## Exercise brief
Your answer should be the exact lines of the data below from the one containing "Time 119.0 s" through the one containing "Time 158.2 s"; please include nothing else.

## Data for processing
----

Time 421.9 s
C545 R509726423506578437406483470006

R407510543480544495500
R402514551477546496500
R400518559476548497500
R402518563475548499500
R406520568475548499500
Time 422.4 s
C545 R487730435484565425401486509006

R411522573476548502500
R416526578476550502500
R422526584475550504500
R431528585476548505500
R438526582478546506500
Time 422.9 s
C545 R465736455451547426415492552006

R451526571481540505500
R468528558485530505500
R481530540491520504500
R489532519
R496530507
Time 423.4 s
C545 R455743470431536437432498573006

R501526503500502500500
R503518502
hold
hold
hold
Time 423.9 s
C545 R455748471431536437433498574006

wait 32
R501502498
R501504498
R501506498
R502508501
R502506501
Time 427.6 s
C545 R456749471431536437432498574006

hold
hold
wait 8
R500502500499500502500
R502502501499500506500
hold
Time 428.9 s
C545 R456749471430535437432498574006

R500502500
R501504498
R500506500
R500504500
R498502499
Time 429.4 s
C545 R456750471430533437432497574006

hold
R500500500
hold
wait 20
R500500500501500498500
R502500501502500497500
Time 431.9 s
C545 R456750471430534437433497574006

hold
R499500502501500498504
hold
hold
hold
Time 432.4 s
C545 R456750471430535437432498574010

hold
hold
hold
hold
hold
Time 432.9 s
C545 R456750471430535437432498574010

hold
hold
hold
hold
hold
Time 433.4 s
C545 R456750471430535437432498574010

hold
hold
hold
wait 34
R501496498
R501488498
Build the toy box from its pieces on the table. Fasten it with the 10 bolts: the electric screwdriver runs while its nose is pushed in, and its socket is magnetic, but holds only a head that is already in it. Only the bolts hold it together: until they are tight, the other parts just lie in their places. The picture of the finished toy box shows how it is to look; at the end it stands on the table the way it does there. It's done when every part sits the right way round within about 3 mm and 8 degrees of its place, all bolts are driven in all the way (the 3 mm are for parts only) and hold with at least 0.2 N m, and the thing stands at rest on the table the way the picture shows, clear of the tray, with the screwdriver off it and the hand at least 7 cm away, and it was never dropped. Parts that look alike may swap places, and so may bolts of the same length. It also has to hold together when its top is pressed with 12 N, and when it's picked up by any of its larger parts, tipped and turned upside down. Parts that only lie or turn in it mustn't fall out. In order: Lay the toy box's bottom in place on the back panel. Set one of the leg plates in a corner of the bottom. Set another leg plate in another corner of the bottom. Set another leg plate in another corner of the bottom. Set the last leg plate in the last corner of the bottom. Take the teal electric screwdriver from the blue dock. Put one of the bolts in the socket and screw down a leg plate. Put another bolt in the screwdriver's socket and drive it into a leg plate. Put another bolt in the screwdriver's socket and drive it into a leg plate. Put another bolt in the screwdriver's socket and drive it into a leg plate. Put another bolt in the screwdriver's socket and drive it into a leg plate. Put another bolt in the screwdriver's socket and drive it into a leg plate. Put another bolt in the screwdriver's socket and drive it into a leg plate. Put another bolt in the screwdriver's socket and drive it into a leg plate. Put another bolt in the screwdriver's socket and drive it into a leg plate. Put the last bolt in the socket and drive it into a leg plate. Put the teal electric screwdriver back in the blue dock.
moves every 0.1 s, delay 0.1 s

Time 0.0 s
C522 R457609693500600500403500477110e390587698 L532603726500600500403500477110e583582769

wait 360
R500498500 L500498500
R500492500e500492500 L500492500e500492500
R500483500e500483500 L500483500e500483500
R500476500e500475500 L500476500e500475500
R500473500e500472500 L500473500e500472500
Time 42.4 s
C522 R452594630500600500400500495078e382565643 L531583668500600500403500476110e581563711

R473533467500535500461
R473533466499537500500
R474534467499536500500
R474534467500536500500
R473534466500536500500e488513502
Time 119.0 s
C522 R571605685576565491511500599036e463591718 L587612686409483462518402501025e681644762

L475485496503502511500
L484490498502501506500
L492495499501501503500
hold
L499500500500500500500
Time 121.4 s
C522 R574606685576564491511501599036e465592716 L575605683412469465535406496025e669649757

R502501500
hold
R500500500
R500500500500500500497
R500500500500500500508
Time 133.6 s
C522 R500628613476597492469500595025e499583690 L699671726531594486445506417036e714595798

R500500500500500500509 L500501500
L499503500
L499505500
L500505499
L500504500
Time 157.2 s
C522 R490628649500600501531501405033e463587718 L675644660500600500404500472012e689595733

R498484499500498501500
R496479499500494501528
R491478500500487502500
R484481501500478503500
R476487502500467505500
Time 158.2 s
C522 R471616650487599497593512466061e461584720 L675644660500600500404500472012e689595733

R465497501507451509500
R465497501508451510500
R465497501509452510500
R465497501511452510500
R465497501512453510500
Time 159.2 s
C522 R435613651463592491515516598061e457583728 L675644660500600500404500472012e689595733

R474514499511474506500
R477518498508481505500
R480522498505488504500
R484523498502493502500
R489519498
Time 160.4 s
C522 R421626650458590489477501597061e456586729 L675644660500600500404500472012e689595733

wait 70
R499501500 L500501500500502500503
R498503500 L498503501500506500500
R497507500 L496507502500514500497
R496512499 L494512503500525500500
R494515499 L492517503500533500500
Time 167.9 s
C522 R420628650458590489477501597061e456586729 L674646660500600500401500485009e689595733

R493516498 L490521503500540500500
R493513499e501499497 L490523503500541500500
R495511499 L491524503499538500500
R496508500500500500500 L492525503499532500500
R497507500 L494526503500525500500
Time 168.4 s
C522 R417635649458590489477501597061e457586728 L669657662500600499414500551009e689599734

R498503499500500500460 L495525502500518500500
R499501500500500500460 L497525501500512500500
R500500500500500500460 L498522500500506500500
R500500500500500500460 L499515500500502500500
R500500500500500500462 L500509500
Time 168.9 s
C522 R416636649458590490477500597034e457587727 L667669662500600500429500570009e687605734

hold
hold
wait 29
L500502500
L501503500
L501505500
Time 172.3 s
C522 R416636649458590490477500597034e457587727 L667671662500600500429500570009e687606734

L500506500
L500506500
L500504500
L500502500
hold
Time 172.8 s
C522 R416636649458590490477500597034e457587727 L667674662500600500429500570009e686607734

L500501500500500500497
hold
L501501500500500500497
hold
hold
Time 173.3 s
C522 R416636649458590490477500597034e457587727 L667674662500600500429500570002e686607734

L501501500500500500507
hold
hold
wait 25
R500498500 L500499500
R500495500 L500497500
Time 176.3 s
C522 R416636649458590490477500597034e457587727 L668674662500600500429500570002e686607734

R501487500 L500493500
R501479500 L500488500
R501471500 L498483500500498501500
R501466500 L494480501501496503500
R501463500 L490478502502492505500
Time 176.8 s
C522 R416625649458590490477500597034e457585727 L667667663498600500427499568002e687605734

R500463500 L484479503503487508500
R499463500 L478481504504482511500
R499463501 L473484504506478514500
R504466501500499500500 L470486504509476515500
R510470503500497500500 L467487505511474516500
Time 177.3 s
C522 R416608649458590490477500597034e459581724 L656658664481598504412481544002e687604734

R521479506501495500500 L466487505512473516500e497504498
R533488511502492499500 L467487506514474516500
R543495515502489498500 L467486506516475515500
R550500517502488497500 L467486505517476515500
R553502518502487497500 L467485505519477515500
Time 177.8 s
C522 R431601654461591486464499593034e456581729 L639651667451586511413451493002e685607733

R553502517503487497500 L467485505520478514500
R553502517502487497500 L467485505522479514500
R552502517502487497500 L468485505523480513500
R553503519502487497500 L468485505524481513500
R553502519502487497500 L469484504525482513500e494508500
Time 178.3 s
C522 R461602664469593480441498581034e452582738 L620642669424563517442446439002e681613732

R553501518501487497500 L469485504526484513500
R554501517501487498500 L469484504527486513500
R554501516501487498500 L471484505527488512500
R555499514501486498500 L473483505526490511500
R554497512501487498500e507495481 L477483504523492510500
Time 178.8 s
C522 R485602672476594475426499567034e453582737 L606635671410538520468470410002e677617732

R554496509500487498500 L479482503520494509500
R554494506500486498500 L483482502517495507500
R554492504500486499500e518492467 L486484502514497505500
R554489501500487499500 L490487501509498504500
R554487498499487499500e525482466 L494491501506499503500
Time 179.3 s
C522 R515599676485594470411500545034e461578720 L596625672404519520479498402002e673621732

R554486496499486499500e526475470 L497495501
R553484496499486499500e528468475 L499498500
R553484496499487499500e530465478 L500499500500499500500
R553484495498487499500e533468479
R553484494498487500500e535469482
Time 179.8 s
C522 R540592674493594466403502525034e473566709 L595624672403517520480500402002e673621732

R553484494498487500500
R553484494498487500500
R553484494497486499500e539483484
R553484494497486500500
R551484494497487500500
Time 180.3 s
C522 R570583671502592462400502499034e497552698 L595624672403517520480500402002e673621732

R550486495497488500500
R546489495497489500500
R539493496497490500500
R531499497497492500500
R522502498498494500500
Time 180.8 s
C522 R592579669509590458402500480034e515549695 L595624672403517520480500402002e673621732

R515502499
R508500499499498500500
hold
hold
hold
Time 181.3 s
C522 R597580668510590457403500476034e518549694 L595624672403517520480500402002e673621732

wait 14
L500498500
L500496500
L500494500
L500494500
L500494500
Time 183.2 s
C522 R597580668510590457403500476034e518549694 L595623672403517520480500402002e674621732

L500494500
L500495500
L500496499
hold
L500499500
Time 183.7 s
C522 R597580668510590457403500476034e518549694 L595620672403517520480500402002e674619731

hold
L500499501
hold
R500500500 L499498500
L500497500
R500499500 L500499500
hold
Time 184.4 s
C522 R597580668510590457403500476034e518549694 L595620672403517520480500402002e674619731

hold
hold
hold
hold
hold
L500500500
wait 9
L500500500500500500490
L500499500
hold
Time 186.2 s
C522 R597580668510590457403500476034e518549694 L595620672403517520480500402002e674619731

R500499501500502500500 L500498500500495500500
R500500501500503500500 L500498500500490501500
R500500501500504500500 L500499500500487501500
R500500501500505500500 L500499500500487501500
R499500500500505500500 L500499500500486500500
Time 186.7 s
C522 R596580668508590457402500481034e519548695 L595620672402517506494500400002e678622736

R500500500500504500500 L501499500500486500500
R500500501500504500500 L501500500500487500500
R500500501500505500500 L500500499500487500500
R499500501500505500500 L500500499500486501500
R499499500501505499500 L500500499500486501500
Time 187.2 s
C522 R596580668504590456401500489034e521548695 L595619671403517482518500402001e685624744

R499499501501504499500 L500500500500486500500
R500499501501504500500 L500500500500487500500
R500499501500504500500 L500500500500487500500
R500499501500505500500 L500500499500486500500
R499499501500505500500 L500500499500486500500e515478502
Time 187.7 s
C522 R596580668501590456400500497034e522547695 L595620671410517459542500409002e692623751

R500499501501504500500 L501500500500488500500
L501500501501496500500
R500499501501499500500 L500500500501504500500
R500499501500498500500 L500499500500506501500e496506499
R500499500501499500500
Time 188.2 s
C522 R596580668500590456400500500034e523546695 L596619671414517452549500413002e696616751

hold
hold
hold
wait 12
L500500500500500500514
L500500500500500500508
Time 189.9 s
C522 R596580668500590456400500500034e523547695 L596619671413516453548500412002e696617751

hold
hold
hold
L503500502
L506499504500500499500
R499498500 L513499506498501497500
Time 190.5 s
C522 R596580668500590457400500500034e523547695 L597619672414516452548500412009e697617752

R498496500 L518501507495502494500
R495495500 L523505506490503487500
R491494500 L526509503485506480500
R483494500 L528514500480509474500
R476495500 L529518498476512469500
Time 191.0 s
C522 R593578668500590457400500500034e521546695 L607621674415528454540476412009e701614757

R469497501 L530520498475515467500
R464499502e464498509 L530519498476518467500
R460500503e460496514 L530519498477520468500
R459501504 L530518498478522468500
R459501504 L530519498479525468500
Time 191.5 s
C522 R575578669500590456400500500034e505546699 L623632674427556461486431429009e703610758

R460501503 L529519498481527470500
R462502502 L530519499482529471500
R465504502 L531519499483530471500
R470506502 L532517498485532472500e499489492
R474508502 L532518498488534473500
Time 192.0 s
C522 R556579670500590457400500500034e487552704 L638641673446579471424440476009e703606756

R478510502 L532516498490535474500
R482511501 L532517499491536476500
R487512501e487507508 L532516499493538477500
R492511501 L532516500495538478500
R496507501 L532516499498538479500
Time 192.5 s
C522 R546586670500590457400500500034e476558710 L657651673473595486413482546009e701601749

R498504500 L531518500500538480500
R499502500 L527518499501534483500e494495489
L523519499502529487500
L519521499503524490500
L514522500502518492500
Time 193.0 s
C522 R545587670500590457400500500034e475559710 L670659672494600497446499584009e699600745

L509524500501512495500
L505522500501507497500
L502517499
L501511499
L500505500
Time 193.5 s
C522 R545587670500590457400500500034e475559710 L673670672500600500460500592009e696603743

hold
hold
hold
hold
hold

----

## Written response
Time 119.0 s
C522 R571605685576565491511500599036e463591718 L587612686409483462518402501025e681644762

L475485496503502511500
L484490498502501506500
L492495499501501503500
hold
L499500500500500500500
Time 121.4 s
C522 R574606685576564491511501599036e465592716 L575605683412469465535406496025e669649757

R502501500
hold
R500500500
R500500500500500500497
R500500500500500500508
Time 133.6 s
C522 R500628613476597492469500595025e499583690 L699671726531594486445506417036e714595798

R500500500500500500509 L500501500
L499503500
L499505500
L500505499
L500504500
Time 157.2 s
C522 R490628649500600501531501405033e463587718 L675644660500600500404500472012e689595733

R498484499500498501500
R496479499500494501528
R491478500500487502500
R484481501500478503500
R476487502500467505500
Time 158.2 s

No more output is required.